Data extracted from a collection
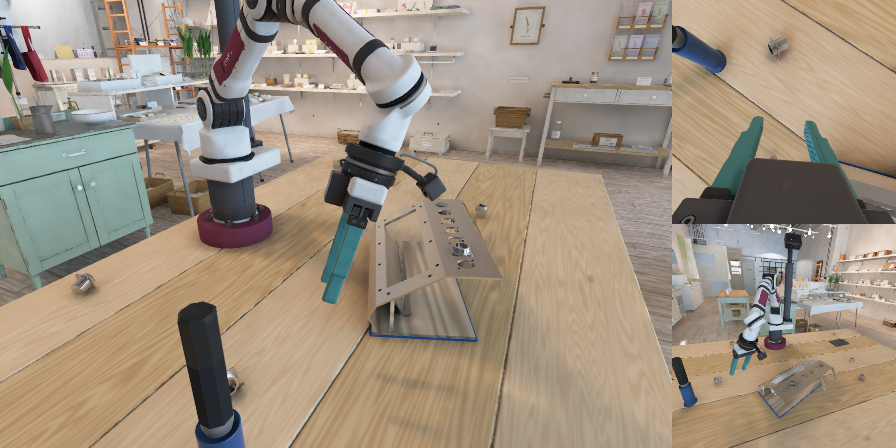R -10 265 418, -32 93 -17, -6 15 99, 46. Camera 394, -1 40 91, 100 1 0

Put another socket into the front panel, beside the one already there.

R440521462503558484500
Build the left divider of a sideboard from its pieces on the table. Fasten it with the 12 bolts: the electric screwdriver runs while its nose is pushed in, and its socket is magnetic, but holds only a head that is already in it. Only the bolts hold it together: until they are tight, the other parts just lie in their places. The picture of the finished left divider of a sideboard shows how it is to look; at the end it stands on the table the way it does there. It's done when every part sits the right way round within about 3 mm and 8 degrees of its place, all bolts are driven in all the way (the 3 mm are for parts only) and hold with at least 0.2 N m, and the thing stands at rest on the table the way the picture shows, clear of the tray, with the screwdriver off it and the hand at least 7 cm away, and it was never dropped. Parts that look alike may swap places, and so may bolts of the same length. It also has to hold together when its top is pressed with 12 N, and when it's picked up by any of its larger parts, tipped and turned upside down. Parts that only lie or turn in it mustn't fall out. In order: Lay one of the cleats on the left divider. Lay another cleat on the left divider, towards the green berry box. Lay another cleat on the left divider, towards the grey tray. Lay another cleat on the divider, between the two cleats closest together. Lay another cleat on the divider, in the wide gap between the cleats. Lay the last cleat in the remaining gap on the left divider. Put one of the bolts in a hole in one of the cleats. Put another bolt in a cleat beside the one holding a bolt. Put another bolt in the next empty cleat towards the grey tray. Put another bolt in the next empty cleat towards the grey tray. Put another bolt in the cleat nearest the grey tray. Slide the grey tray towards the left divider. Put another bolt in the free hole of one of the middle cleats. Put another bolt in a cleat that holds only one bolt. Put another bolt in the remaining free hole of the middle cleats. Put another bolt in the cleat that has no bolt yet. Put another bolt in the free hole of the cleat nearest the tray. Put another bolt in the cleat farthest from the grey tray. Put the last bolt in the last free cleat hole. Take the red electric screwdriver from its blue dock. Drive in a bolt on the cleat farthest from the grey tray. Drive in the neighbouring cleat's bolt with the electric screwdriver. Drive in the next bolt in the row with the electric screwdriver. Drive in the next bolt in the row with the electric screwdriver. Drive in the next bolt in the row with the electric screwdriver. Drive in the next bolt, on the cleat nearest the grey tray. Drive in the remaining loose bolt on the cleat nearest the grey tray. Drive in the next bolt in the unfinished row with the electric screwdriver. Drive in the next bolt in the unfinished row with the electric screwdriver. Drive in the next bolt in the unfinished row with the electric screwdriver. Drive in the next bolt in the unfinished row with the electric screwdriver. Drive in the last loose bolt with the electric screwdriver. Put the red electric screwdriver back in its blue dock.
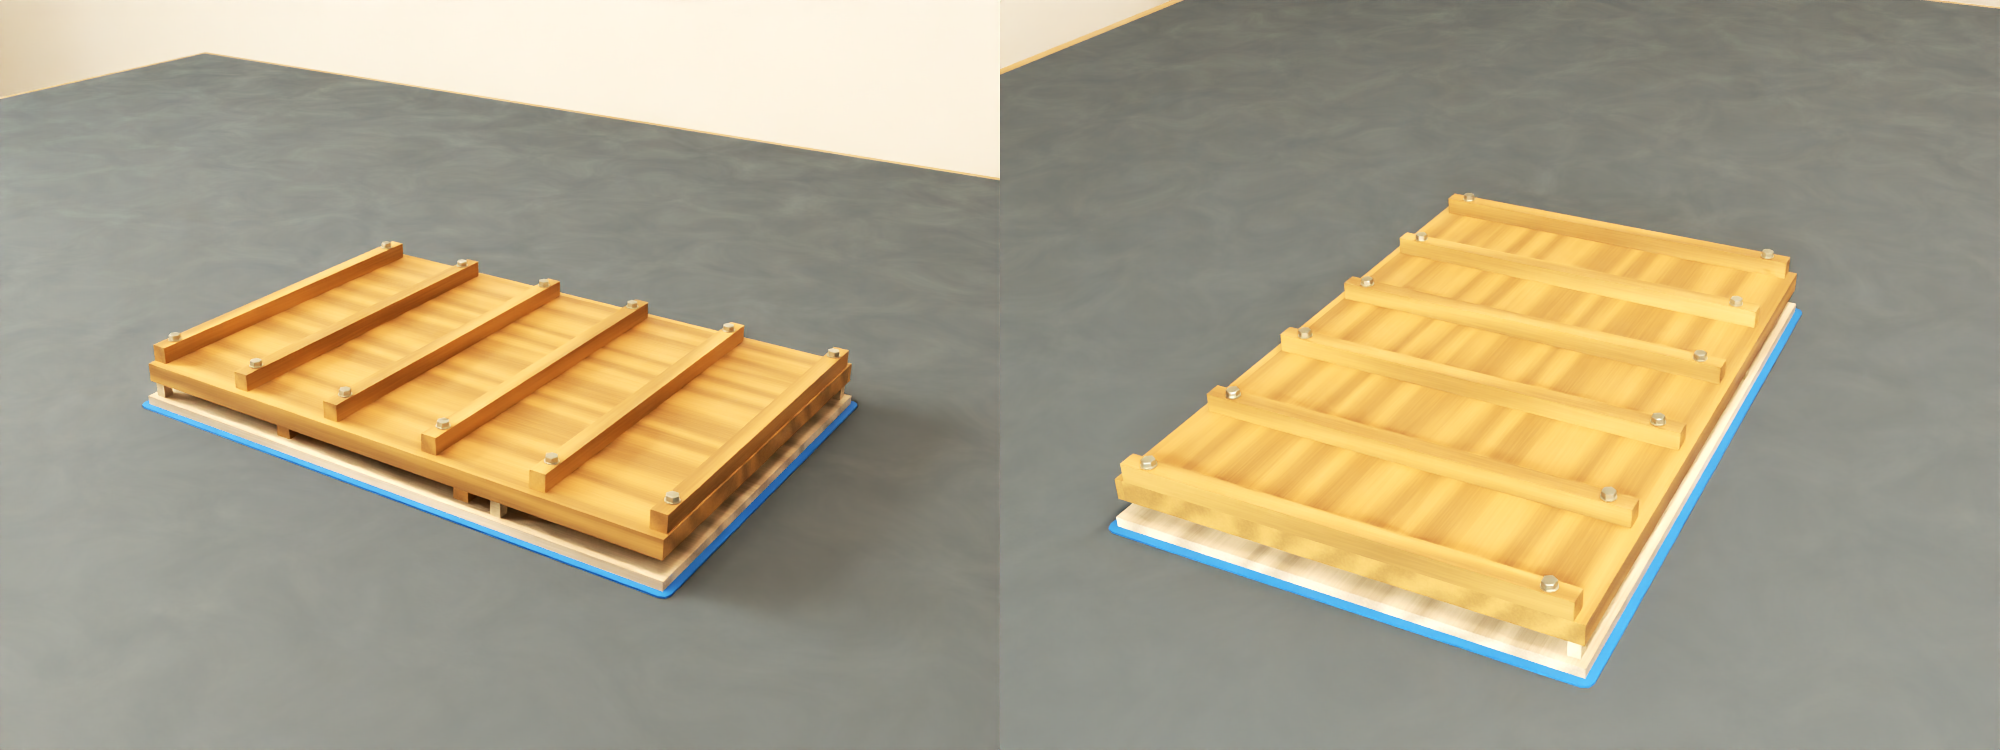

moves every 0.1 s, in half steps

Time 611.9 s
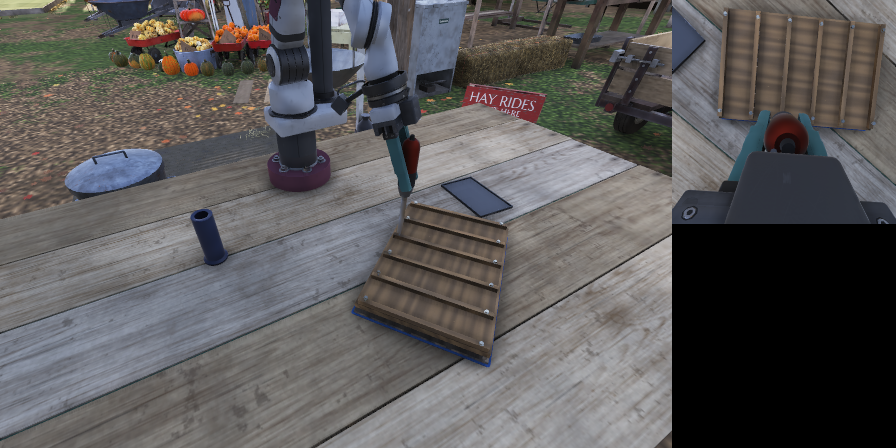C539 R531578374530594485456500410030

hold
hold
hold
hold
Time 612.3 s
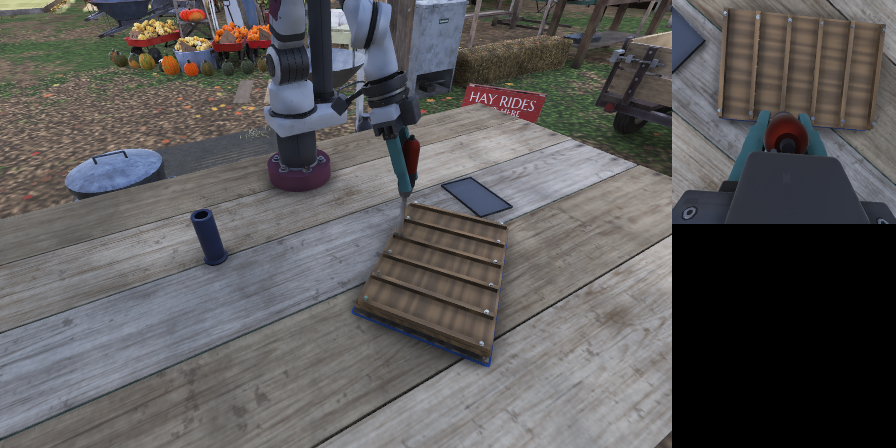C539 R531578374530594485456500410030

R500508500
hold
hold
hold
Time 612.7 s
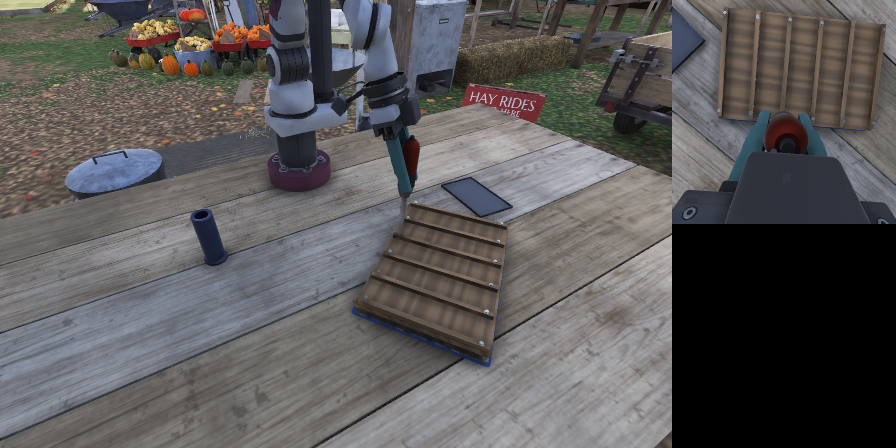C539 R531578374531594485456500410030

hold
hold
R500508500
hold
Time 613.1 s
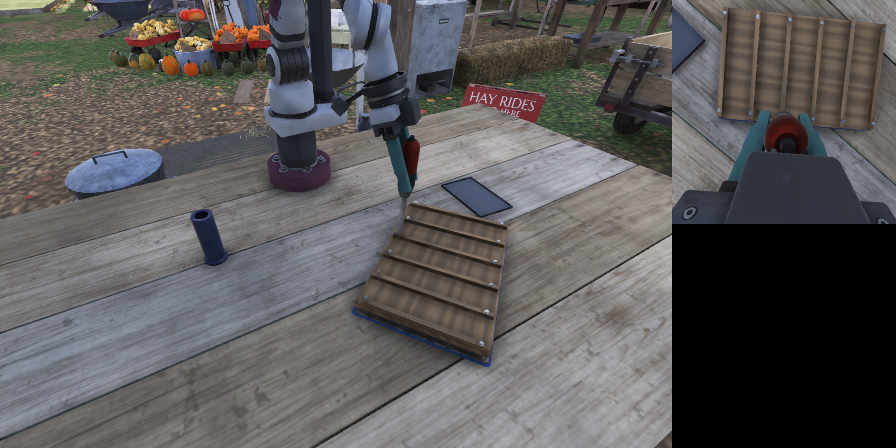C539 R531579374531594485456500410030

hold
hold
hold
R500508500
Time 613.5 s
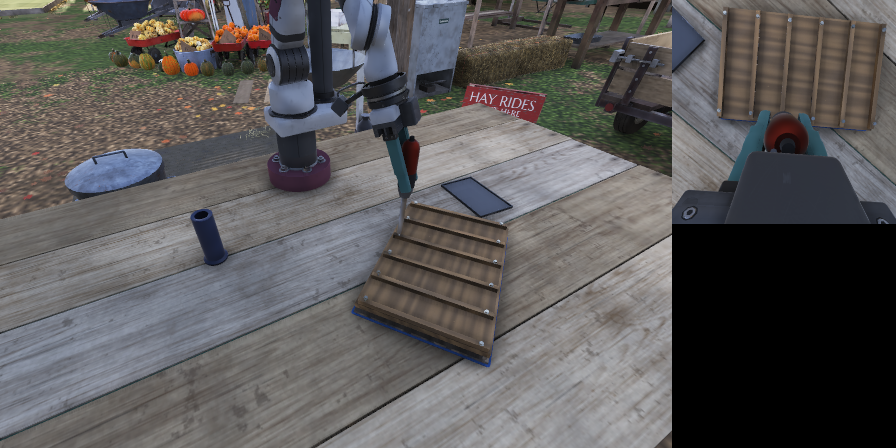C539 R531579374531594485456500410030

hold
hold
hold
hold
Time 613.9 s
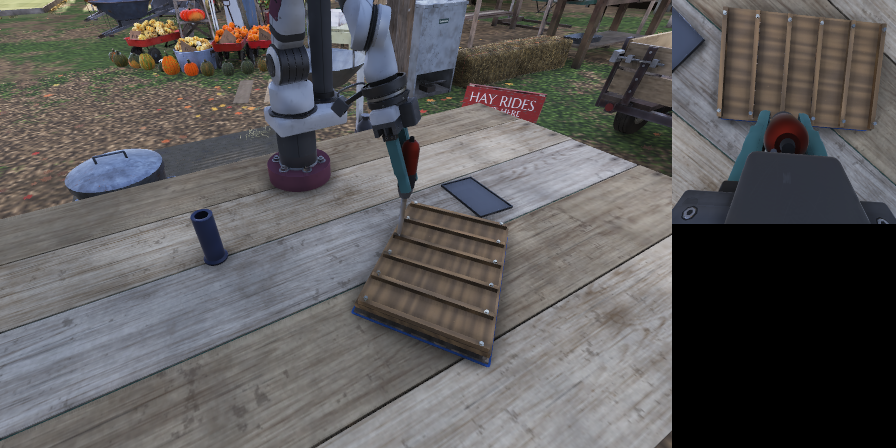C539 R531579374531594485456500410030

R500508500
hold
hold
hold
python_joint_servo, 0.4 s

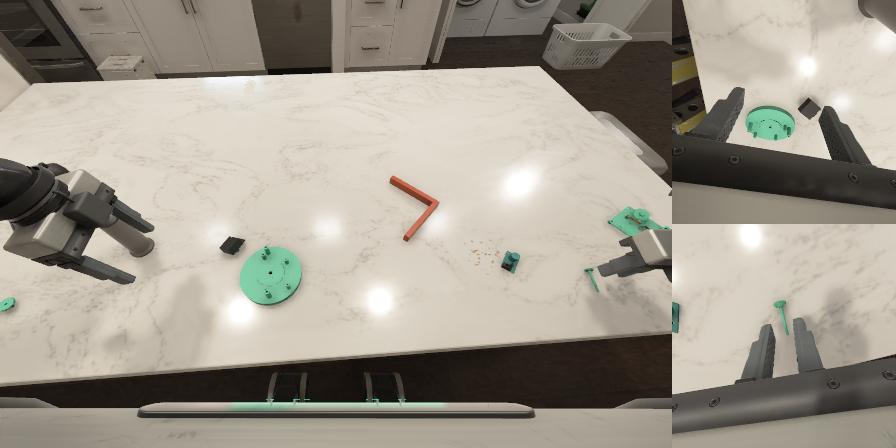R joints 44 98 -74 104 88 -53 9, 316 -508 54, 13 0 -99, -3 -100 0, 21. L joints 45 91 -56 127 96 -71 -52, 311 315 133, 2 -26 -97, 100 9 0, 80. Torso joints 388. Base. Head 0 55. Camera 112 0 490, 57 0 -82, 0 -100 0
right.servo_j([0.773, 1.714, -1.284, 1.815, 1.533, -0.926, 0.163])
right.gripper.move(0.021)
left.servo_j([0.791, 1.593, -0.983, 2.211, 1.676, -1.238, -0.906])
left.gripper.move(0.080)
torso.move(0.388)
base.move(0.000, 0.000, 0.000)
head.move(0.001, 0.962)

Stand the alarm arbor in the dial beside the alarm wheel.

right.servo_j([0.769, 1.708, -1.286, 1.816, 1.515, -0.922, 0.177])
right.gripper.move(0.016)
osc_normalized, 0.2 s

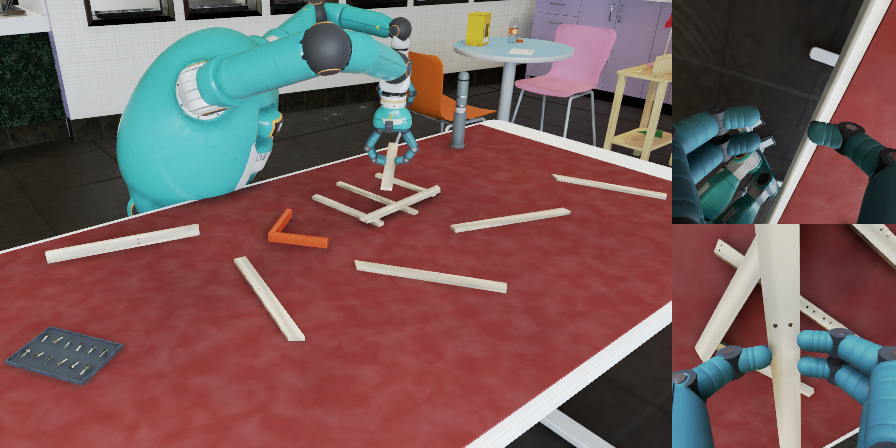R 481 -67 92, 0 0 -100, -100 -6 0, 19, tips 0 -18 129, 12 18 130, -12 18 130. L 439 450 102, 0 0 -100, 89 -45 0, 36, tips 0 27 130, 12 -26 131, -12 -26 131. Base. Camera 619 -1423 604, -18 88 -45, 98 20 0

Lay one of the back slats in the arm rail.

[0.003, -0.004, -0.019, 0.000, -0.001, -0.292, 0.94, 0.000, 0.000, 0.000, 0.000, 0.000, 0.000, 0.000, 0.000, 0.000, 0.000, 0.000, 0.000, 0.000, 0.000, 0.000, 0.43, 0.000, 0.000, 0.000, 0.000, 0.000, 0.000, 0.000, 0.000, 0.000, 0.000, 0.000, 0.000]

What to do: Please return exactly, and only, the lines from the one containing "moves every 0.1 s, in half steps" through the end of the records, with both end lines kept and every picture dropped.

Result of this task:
moves every 0.1 s, in half steps

Time 611.9 s
C539 R531578374530594485456500410030

hold
hold
hold
hold
Time 612.3 s
C539 R531578374530594485456500410030

R500508500
hold
hold
hold
Time 612.7 s
C539 R531578374531594485456500410030

hold
hold
R500508500
hold
Time 613.1 s
C539 R531579374531594485456500410030

hold
hold
hold
R500508500
Time 613.5 s
C539 R531579374531594485456500410030

hold
hold
hold
hold
Time 613.9 s
C539 R531579374531594485456500410030

R500508500
hold
hold
hold
python_joint_servo, 0.4 s

R joints 44 98 -74 104 88 -53 9, 316 -508 54, 13 0 -99, -3 -100 0, 21. L joints 45 91 -56 127 96 -71 -52, 311 315 133, 2 -26 -97, 100 9 0, 80. Torso joints 388. Base. Head 0 55. Camera 112 0 490, 57 0 -82, 0 -100 0
right.servo_j([0.773, 1.714, -1.284, 1.815, 1.533, -0.926, 0.163])
right.gripper.move(0.021)
left.servo_j([0.791, 1.593, -0.983, 2.211, 1.676, -1.238, -0.906])
left.gripper.move(0.080)
torso.move(0.388)
base.move(0.000, 0.000, 0.000)
head.move(0.001, 0.962)

Stand the alarm arbor in the dial beside the alarm wheel.

right.servo_j([0.769, 1.708, -1.286, 1.816, 1.515, -0.922, 0.177])
right.gripper.move(0.016)
osc_normalized, 0.2 s

R 481 -67 92, 0 0 -100, -100 -6 0, 19, tips 0 -18 129, 12 18 130, -12 18 130. L 439 450 102, 0 0 -100, 89 -45 0, 36, tips 0 27 130, 12 -26 131, -12 -26 131. Base. Camera 619 -1423 604, -18 88 -45, 98 20 0

Lay one of the back slats in the arm rail.

[0.003, -0.004, -0.019, 0.000, -0.001, -0.292, 0.94, 0.000, 0.000, 0.000, 0.000, 0.000, 0.000, 0.000, 0.000, 0.000, 0.000, 0.000, 0.000, 0.000, 0.000, 0.000, 0.43, 0.000, 0.000, 0.000, 0.000, 0.000, 0.000, 0.000, 0.000, 0.000, 0.000, 0.000, 0.000]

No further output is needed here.